Former two-time Ultimate Fighting Championship (UFC) Welterweight title contender, Stephen Thompson, will throw down with up-and-coming knockout artist, Darren Till, this Sunday (May 27, 2018) at UFC Fight Night 130 inside Echo Arena in Liverpool, England.

Thompson’s current situation is a great example of how little control fighters have of even their own careers. The karateka rose suffered one setback in 2012 before showing tremendous growth and rising through the ranks, earning a title shot opposite Tyron Woodley back in 2016. The first bout was back-and-forth, and Thompson showed great heart to survive an awful fourth round to a draw. The second fight went far better for Thompson — he was hurt just once, and it was much less severe — but the decision was somehow scored against him when a draw seemed Woodley’s best hope to retain. Because of that loss and the fight’s boring nature, Thompson is arguably the best Welterweight in the world yet remains far removed from a title shot.

Let’s take a closer look at his skill set:


A fifth-degree black belt in Kempo Karate, black belt in American Kickboxing and owner of 20 professional kickboxing victories (admittedly over iffy competition) to his name, Thompson is one of the sport’s finest strikers. Inside the cage, Thompson has scored seven victories via knockout.

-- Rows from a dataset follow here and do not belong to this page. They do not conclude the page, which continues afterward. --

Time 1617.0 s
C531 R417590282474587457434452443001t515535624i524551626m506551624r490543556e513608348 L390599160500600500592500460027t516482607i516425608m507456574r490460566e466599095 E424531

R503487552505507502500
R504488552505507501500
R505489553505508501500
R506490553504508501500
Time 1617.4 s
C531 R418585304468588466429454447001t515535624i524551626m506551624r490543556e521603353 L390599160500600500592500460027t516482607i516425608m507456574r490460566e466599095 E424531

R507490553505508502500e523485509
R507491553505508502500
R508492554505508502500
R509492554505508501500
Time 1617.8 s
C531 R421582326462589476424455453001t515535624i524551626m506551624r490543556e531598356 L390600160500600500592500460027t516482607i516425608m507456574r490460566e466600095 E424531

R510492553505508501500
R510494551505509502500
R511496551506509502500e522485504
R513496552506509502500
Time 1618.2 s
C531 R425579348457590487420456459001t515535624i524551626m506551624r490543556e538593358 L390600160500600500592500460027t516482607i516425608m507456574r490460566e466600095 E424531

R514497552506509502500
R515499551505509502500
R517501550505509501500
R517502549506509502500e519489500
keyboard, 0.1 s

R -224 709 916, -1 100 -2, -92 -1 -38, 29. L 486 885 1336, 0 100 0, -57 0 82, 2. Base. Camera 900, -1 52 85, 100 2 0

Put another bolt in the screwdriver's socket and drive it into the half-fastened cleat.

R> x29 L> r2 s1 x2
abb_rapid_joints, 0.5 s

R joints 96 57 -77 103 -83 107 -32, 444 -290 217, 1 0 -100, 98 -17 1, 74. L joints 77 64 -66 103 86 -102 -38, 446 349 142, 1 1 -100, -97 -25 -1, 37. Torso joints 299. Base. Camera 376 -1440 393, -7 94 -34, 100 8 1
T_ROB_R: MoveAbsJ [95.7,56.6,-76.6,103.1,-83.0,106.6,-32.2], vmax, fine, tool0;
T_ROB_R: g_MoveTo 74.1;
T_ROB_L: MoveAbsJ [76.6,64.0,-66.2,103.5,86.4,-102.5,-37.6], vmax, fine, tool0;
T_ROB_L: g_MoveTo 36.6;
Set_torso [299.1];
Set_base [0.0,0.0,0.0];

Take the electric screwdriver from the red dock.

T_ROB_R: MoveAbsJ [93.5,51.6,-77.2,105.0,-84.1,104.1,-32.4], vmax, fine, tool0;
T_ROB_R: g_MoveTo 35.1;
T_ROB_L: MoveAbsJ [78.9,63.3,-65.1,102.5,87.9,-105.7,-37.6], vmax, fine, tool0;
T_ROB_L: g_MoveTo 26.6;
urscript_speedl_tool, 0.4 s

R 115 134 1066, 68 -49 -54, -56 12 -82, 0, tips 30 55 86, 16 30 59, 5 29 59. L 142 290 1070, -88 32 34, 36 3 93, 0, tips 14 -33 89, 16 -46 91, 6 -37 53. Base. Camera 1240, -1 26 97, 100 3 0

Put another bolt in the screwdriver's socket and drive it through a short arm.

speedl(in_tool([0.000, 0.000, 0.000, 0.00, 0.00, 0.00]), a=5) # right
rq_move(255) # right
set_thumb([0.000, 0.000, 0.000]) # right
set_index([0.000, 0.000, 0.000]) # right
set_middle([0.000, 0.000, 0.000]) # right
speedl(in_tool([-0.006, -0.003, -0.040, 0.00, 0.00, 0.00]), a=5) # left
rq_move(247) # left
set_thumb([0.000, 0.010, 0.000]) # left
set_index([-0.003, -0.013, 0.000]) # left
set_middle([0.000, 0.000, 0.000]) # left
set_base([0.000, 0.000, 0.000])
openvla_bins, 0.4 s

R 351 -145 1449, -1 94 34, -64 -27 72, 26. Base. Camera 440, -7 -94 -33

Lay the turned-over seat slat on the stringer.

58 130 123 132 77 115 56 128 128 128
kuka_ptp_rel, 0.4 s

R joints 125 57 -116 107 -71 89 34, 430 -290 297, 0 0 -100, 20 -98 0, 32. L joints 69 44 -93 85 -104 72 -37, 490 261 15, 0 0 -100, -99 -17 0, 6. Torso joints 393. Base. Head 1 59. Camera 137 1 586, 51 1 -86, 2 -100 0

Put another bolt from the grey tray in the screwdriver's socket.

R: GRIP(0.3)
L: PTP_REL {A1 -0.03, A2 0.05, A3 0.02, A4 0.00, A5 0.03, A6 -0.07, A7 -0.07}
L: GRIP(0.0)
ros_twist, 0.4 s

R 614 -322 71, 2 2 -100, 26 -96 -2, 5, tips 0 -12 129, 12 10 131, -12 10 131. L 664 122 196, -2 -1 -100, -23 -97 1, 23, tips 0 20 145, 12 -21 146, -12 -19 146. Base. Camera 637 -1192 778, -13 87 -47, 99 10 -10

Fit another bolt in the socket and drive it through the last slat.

Thompson’s stance reflects his karate background. While he primarily works from Southpaw, Thompson will commonly switch into Orthodox. Either way, Thompson keeps his stance very wide and stands nearly sideways, meaning that his foot is not pointing toward his opponent.

There are pros and cons to both aspects of this stance. With that wide stance, Thompson can move quickly and shift his weight back-and-forth easily, which helps him circle away and counter punch. However, it can leave him open to low kicks, as his weight is rarely correct to check the strike. Similarly, Thompson’s lead leg pointing in exposes the back of his leg and allows it to be kicked out of position.

Luckily, Thompson’s distance control — the centerpiece of his entire attack — has kept him safe from low kicks for the most part. That said, Woodley did find success with them, as his approach of simply waiting for “Wonderboy” to engage forced the Karateka into striking distance. Woodley never truly committed to destroying his foe’s lead leg, but he often knocked his opponent off-balance when he did throw them.

Thompson’s karate-style stance -- as well as excellent dexterity -- opens up many of Thompson’s kicks, lead leg or otherwise (GIF). Often, he first established a spearing side kick to the mid-section or face. Once his opponent is dropping his hands in an attempt to parry or catch, Thompson will switch things up with a hook or question mark kick.

Thompson’s ability to punctuate combinations with the question mark kick is a thing of beauty. Generally, he’ll begin his combo from the Orthodox — usually a one-two combination or just a cross — but will allow the cross to carry him into the Southpaw stance. From there, he throws a lead leg question mark kick, a rare technique that slides right over his opponent’s shoulder to find the chin (GIF).

A great example of Thompson’s pure kicking ability came opposite Jake Ellenberger. Seeing as Ellenberger has no real distance attack, Thompson was free to open up with long distance strikes early. At first, he scored with a hard hook kick. Later in the bout, as Ellenberger was more hesitant to stand within Thompson’s kicking range, Thompson used a step and a spin to close that increased distance and land a pair of wheel kicks to knockout his opponent (GIF).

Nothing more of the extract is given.